= Karl Ernst Ranke =

Karl Ernst Ranke (29 January 1870 in Munich - 9 November 1926 in Munich) was a German internist, pediatrician and pulmonologist known for his research of tuberculosis. He was the son of anthropologist Johannes Ranke (1836–1916).

In 1896 he received his medical doctorate from the Ludwig-Maximilians-Universität München, then spent the following year as an assistant to his uncle, Heinrich von Ranke (1830–1909), at the pediatric clinic of the Ludwig-Maximilians-Universität München. Afterwards, he was in charge of an anthropological research expedition to Brazil. Following his return to Germany, he spent two additional years as an assistant in the pediatric clinic, then relocated to Arosa, Switzerland, where he worked as a doctor in a tuberculosis sanatorium.

In 1906, he returned to the Ludwig-Maximilians-Universität München, where he practiced pediatrics, and specialized in diseases of the lung. In 1915, he earned his habilitation in internal medicine at the Ludwig-Maximilians-Universität München, and in 1921 became an associate professor. At the Ludwig-Maximilians-Universität München, he was director of the Fürsorgestelle für Lungenkranke. During the last decade of his life, he immersed himself in the philosophy of Immanuel Kant.
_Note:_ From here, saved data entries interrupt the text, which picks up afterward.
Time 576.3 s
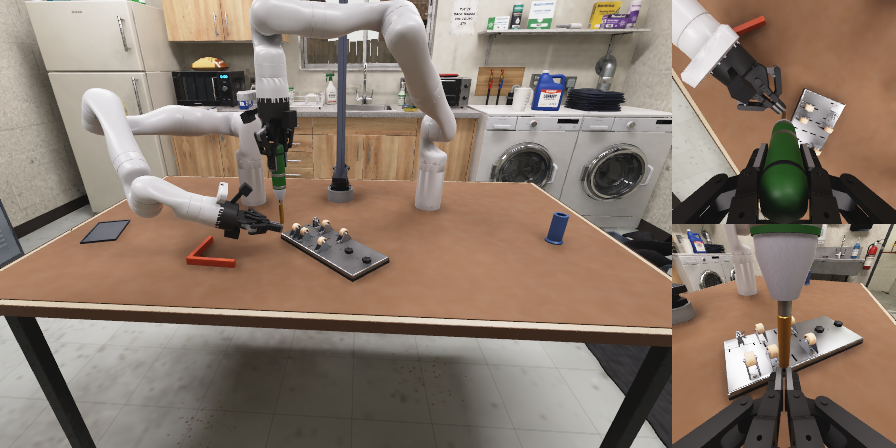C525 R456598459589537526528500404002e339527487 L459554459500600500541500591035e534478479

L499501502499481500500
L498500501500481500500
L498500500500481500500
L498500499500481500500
He is remembered for introducing the hypothesis that lung tuberculosis develops in three stages — referred to as Ranke Dreistadienlehre (also known as "Ranke's stages of tuberculosis"). His name is also associated with the so-called "Ranke complex", defined as a combination of late fibrocalcific lesions of the lung and lymph node that evolve from the Ghon complex.

== Selected works ==
- Über die Einwirkung des Tropenklimas auf die Ernährung des Menschen, auf Grund von versuchen im tropischen und subtropischen Südamerika, 1900 - On the influence of a tropical climate on human nutrition, etc.
- Anthropologische Beobachtungen aus Zentralbrasilien, 1906 - Anthropological observations in central Brazil.
- Die Kategorien des Lebendigen; eine Fortführung der Kant'schen Erkenntniskritik, 1928 - The categories of living; a continuation of the Kantian epistemology
- Ausgewählte Schriften zur Tuberkulose-pathologie, 1928 (with Walter Pagel) - Selected writings on tuberculosis pathology.